Znacznie lepszy też od kiepskiej cz. 4. Najlepsza cz. w serii, obok cz.1.
Wszystko wyważone:
* są sceny efektowne - ale nie przeczące zdrowemu rozsądkowi ("latający ludzie")
* są przegięcia - ale nie jest ich wiele i nie są tak debilne (jak skacząca cysterna lub przebijanie kadłuba samolotu)
* są sceny lekko zabawne - ale nie żenujące (jak scena z ubraniem w 6)
* są sceny poważne - ale nie w stylu żenującej telenoweli (zmartwychwstanie)
* postacie są tu jeszcze ludźmi a nie nieśmiertelnymi, komiksowymi pajacykami (Hobbs)
7/10
Nie ma wyścigów. Milion Dollar Race nie liczę, bo trwał kilkanaście sekund i jechali w nim tylko główni bohaterowie (był to wyścig dla zabawy raczej). Mógł być jeden fajny wyścig (o samochód), ale go wycięli.
Racja. Jest to minus ale patrząc, gdzie ta seria podążyła to i tak jest całkiem udanie.

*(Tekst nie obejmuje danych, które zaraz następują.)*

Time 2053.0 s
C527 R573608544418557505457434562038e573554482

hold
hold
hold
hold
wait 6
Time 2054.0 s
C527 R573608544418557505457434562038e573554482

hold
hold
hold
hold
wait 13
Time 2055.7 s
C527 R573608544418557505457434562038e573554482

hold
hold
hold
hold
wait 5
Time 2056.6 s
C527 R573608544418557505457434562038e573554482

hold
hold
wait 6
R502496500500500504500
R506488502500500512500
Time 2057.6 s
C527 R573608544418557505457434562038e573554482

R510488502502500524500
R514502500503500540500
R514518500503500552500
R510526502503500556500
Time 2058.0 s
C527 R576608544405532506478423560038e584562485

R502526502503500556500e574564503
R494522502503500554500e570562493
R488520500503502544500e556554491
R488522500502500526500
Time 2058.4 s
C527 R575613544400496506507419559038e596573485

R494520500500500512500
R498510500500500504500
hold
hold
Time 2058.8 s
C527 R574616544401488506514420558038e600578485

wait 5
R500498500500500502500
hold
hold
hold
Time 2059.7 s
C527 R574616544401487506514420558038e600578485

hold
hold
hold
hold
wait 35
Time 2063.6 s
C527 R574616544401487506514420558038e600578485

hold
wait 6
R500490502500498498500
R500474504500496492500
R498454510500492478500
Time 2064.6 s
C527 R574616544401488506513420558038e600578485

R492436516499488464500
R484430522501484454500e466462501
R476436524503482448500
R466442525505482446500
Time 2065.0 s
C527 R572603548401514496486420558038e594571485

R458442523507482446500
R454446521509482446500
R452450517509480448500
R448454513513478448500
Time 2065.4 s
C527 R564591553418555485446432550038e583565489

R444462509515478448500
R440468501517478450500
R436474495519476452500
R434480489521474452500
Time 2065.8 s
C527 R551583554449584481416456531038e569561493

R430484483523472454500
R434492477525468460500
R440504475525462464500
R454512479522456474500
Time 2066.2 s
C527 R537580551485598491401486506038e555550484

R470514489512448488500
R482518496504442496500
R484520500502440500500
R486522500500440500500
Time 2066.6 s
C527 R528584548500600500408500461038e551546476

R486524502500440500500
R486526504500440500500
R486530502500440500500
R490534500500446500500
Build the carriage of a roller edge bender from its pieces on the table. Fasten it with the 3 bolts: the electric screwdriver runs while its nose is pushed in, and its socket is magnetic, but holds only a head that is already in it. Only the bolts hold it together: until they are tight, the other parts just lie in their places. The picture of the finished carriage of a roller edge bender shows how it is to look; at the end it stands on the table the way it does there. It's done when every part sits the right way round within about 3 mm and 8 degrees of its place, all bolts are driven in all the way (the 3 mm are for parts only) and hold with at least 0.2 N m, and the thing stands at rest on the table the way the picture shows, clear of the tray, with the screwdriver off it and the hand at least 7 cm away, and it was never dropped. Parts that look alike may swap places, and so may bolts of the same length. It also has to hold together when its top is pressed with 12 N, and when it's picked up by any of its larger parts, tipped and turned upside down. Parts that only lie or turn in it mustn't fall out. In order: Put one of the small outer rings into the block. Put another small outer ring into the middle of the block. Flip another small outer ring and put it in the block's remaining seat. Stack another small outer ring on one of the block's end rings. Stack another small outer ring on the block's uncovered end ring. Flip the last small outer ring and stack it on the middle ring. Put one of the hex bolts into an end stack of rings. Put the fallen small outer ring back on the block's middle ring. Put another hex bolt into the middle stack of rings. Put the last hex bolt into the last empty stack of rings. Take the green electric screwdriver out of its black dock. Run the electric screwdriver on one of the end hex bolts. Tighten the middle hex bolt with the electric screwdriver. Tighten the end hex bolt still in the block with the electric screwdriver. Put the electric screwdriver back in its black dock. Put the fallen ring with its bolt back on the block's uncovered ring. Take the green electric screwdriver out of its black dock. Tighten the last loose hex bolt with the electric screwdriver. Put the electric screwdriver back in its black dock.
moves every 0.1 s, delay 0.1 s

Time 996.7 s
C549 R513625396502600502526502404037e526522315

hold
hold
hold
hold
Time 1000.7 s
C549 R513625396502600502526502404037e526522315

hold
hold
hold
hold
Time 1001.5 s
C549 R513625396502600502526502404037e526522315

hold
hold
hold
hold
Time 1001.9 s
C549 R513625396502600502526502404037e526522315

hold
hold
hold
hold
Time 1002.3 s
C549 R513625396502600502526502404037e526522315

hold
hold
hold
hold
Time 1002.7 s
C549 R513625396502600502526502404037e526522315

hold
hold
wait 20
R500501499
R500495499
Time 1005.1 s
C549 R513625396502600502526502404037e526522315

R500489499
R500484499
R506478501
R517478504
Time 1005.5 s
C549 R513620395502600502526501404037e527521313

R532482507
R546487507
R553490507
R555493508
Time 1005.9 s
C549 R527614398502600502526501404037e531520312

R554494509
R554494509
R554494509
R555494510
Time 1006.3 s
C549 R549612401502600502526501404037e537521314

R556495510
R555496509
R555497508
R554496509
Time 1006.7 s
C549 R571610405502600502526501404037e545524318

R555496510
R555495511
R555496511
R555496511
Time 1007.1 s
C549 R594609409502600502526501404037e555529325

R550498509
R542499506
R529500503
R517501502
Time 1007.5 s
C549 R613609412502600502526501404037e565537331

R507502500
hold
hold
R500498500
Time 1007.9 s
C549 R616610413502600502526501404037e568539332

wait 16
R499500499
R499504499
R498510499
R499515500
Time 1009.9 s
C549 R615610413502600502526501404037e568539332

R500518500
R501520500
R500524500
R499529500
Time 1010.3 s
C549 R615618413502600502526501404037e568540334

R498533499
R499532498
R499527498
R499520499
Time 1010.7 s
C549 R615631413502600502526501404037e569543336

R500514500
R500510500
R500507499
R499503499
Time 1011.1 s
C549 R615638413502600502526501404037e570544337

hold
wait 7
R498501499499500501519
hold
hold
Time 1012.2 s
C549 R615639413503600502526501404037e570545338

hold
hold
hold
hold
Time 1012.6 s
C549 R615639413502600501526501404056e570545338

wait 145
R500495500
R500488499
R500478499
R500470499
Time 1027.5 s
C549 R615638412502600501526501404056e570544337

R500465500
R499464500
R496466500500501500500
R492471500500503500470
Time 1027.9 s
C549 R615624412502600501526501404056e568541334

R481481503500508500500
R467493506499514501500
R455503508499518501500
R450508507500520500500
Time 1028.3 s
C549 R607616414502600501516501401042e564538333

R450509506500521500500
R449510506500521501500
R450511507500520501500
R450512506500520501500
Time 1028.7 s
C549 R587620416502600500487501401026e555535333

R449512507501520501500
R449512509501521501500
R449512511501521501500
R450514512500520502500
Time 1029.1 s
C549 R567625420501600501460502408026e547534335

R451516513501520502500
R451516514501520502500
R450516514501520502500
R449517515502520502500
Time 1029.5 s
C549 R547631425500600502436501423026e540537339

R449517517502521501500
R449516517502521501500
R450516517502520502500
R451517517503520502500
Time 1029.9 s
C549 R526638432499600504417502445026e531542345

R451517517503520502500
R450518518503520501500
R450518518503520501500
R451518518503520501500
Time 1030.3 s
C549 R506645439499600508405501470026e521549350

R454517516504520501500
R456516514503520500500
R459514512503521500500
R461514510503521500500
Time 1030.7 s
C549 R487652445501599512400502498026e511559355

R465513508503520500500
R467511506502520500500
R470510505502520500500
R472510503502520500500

Akcja z sejfem ostatecznie uratowała ten film w moich oczach. Dawno tak "miodnej" rozwałki na drodze nie widziałem.
"Czy ja dobrze słyszę? Rozwaliliście BANK?!" - mój ulubiony tekst z filmu :-D Mia robi genialną minę.
Aha, widziałam ten film kilka razy i nie wiem w końcu - Brian wygrał wyścig o milion? Czy Dom mu rzeczywiście dał wygrać?
Dokładnie zgadzam się koniec prze zemnie wymarzony. Muzyka i bezgraniczna lojalność jaka w tym filmie jest nieodłączną cząstką po prostu wymiata;) nie spodziewałam się takiej akcji i już mi cieknie ślinka na kolejną część ;)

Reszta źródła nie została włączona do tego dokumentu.